According to the original paper (citation see below), the following pipeline was proposed. It is split into two main parts: 1) detection of the face in the pictures and 2) modifying the generic model and texturing it. At some steps, we simplified the methods a bit. For example, we don't use active contours to find the eyes, but we just use binary regions for this task. In the following all steps are explained.
Original paper:
[Weon] Weon, SunHee, SungIl Joo, and HyungIl Choi. "Individualized 3D Face Model Reconstruction using Two Orthogonal Face Images." Proceedings of the World Congress on Engineering and Computer Science. Vol. 1. 2012
We're taking two orthogonal images: one from front, the other from the right (as seen from the photographed person). We require that the picture was taken from the same distance and that the images are square (e.g. 640x640).

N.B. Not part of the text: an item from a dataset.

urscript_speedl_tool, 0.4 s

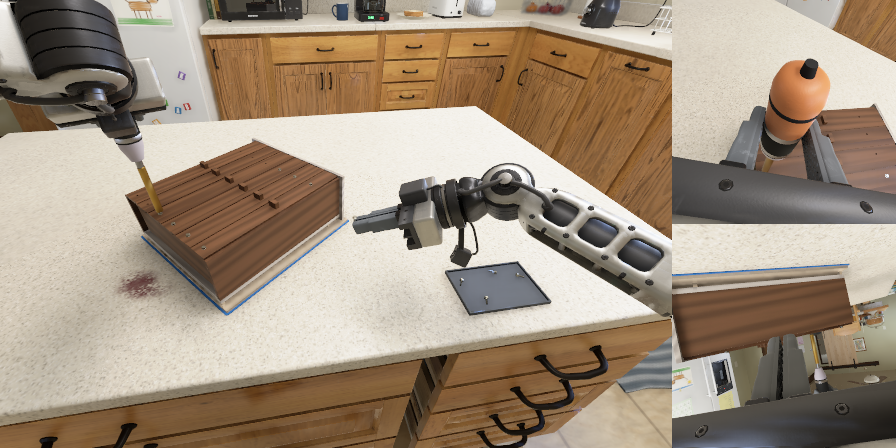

First, we resize the input images to 320x320, as this size is a good compromise between enough details and good performance. A Gaussian blur is applied to remove noise in the input images. This yields a better segmentation.
Skin segmentation is done in the YCrCb color space (Y=luma, Cr=red-difference, Cb=blue-difference). The threshold values from the original paper work very well, but we provide a slider in the user interface to adjust this threshold if needed. The goal is to get a good segmentation of the facial region.
The three biggest inner regions in the front image are used as potential face components (eyes and mouth). Only the biggest inner region in the side image is used (eye).
A polygon with at least 5 vertices is fit around the face contour. The nose is the rightmost point of this polygon. The chin can be found by starting at the nose and then going down, searching for a transition from a convex to a concave part of the polygon (this can easily be checked by the sign of the determinant of two vectors).
We now have the potential face components (inner regions) and the polygon. With a set of simple geometric rules, the classification of the mouth and eyes can be found. With the help of the polygon, the chin and the nose can be found. The size of the face is also important, as the model later on has to be resized according to the detected face. For this task, we use the boundary points (shown white in the following figure) of the face left and right to the eyes and the last facial point on the line back from the chin.
The binary mask already found is used to segment the face.
The detected face points are used to cut out an initial guess of the textures from the original image. If the user wants to change this texture (e.g. the user wants to use more of the hair from the image), this can be adjusted with two sliders. After this step, we're done
Two textures are generated, one for the front, the other for the side. We first masked the textures to show only the facial components, but to also show the hair we changed this and now just cut out a region of the original image and resize it.
The modelling part also has to know where each facial component lies in the face. Therefore also a textfile holding those informations is written: faceGeometry.txt. It looks something like this and contains the 3d coordinates of eyes, mouth and so on as coordinate triples (that means, 3 lines define the coordinate of one component):
104.983
147.506
227.81
190.057
139.277
227.81
147.52
187
279
148.166
233.958
253.405
147.52
267
240
154
120.772
181
0.210661
0.00220755
1
0.765665
0.00220755
1
0.177273
-0.000319867
1
A generic facial model (open source) was used. We adjusted it with Blender a little bit to fit better for our needs.